Celle qui a été arrêté à la Casbah d’Alger en 1957 reste inébranlable et ne cessa de rappeler que « le colonialisme a spolié la terre, privé les Algériens des droits les plus élémentaires ».
La sénatrice Zohra Drif était, hier, l’invitée de « Rendez vous avec la parole », un espace de débats qu’organise le CCI. Parmi l’assistance, l’on remarquait au premier rang Mme Khalida Toumi et de nombreux cadres du secteur de la Culture. En prélude, un extrait du débat qui a lieu récemment au théâtre de la Criée de Marseille entre l’ancienne moudjahida et Bernard Henri Levy a été projeté. On y voit la militante de la Zone autonome d’Alger, rappelant sur un ton de pédagogue, la cruauté du colonialisme qui avait dénié, dira-t-elle, « aux Algériens la qualité d’êtres humains ». Ses propos ont constitué le fil du débat qui n’a pas débordé sur sa propre expérience militante ou des sujets complexes comme l’écriture de l’histoire. Celle qui a été arrêté à la Casbah d’Alger en 1957 reste inébranlable et ne cessa de rappeler que « le colonialisme a spolié la terre, privé les Algériens des droits les plus élémentaires ». « Je comprends la nouvelle génération qui peine à imaginer ce que ce système a été », clamera-t-elle. Elle a expliqué ensuite avoir répondu à l’invitation des organisateurs du colloque de Marseille pour contrer ce révisionnisme « qui a commencé à se faire jour depuis quelques années ». Selon elle, « un courant cherche à délégitimer le combat libérateur et au delà celui des peuples qui luttent pour leur dignité ». Evoquant l’Algérie actuelle, elle estimera que « des problèmes existent et doivent trouver des solutions entre nous. 50 ans n’étant rien dans la vie d’une nation ». A ce propos, elle déplore que « des Algériens débattent de problèmes internes à l’étranger ». Pour autant, « il n’y a aucune comparaison à faire entre l’Algérien de 1954 et celui de 2012 ». « Reconquérir sa terre, redevenir libre est en soi un grand pas ».
INTÉRÊTS ET LEURRE
Mme Drif a estimé « qu’il n’y avait aucune symétrie à établir entre ceux qui sont oppressé et ceux qui oppressent ». Elle défendra le recours aux bombes car « nous n’avions pas d’autres armes et la France n’a pas épargné les civils depuis 1830 ». Dans la salle, une femme rappellera que « les Français ont fait beaucoup de mal aux civils qu’ils ont tués par milliers ». Toutefois, un jeune qui semble ignorer l’histoire de son pays dira que « tous les juifs sont des sionistes », ignorant la place et le rôle d’hommes comme Curiel, Alleg et bien d’autres. Le débat s’est focalisé sur la figure controversée de BHL qualifié par Mme Drif de « prêcheur de la haine et d’homme qui dénature, manipule les débats qu’il soumet à ses propres obsessions » suite à sa dernière contribution parue dans Le Point et distribuée aux présents. Elle abordera évidemment les derniers événements au Sahel, avouant « qu’elle a peur pour notre pays, les manœuvres autour du Sahara remontants selon elle à la guerre de l’indépendance ».

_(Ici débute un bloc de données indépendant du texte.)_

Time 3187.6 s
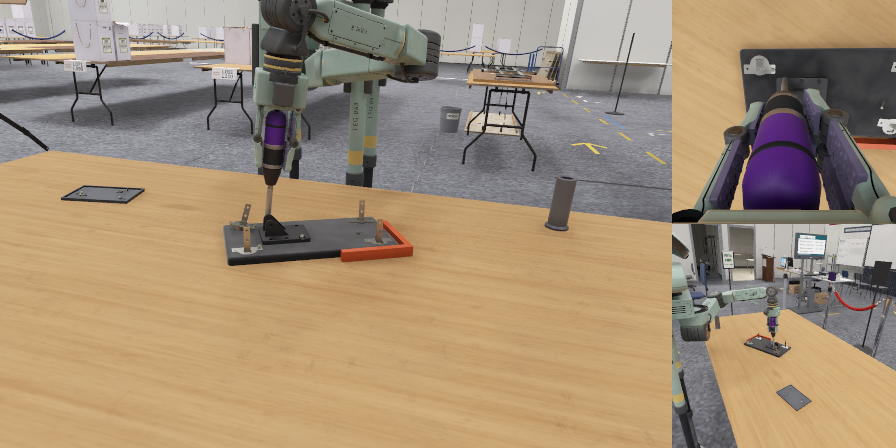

Elle se montre catégorique. « Depuis l’invasion de l’Irak, le colonialisme cherche à se redéployer ». En filigrane, on devine une méfiance sinon une hostilité à l’égard du « printemps arabe ». « L’Occident, qui s’est accommodé de régimes qui arrangeaient ses affaires, n’a que des intérêts et sa prétendue défense de la démocratie est un leurre », a-t-elle affirmé.